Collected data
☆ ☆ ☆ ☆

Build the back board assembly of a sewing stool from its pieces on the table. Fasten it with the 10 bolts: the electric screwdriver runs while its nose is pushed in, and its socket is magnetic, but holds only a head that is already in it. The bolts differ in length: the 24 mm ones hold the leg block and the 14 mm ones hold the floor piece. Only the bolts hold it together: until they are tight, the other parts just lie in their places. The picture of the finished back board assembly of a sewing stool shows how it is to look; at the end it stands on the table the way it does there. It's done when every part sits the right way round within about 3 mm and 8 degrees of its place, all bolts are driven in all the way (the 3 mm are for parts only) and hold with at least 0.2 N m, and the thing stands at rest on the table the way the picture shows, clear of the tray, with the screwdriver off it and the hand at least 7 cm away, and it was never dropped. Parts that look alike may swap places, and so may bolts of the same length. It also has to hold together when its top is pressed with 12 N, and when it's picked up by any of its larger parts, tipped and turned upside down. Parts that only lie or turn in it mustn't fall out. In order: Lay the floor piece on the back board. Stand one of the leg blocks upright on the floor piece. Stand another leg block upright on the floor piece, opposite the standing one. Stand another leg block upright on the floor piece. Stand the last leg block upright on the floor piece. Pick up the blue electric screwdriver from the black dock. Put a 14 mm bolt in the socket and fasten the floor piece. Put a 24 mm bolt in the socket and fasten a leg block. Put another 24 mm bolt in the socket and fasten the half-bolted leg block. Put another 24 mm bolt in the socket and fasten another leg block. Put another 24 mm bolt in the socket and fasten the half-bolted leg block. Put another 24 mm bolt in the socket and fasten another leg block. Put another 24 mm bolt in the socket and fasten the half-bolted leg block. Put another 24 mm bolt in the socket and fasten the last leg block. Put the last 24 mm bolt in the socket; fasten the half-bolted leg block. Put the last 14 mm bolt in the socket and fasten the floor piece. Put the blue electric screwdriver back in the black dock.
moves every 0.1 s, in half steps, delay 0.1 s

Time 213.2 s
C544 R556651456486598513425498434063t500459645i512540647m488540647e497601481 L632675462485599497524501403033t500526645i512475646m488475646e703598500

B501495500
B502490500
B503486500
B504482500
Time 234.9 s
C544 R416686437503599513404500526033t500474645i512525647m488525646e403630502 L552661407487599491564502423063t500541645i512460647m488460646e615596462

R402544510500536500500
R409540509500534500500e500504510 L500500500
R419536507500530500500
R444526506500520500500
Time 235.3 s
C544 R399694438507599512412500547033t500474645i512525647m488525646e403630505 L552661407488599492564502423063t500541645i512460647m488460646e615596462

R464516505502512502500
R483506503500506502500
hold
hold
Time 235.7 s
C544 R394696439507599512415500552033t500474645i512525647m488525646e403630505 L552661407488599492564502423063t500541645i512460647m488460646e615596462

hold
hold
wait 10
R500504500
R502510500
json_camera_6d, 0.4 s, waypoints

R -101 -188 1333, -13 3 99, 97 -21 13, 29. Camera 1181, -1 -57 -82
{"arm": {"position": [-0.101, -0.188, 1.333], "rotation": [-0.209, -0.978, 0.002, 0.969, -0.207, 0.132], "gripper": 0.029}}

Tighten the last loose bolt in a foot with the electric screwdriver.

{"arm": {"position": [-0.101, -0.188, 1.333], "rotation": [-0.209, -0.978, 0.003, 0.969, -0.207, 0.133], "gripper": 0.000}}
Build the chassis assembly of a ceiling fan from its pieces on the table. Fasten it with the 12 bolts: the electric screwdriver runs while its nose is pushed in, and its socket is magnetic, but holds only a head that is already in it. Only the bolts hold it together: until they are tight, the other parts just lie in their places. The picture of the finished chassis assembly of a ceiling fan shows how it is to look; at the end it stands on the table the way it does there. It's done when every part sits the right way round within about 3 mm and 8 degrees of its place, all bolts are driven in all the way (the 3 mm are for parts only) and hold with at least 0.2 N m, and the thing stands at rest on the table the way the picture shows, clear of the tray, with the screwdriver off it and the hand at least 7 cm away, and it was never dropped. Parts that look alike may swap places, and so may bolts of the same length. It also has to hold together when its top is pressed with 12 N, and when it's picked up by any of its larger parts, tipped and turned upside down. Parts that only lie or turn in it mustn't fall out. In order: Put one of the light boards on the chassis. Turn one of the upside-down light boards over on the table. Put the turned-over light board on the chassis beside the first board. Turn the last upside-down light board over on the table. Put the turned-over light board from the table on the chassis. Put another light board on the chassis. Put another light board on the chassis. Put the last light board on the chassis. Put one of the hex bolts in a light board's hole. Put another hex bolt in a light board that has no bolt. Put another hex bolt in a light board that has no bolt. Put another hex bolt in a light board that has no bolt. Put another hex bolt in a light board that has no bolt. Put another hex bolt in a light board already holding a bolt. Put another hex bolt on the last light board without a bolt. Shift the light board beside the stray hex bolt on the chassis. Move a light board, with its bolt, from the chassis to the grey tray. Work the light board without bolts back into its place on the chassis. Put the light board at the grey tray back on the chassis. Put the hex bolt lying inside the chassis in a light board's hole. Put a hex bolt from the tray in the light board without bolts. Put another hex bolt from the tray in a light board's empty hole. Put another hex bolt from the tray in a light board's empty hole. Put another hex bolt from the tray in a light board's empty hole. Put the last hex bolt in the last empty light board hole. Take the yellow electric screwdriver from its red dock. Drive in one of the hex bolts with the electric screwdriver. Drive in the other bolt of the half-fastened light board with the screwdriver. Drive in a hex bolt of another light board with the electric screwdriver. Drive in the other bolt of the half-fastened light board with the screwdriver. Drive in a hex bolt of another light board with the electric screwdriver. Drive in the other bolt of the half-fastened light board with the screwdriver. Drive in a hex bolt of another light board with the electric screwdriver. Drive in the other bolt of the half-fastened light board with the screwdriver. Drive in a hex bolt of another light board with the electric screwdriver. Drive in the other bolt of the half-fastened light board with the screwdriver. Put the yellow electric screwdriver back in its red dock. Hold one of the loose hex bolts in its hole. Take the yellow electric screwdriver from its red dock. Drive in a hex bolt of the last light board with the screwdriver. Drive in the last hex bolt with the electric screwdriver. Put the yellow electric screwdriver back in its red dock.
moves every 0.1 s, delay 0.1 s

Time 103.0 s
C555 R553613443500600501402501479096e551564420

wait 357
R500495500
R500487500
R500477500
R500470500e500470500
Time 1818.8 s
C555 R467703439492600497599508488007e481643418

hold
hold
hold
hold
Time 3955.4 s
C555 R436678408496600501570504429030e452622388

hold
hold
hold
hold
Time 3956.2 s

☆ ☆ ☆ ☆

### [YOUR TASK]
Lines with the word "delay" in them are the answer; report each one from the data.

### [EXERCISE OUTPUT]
moves every 0.1 s, in half steps, delay 0.1 s
moves every 0.1 s, delay 0.1 s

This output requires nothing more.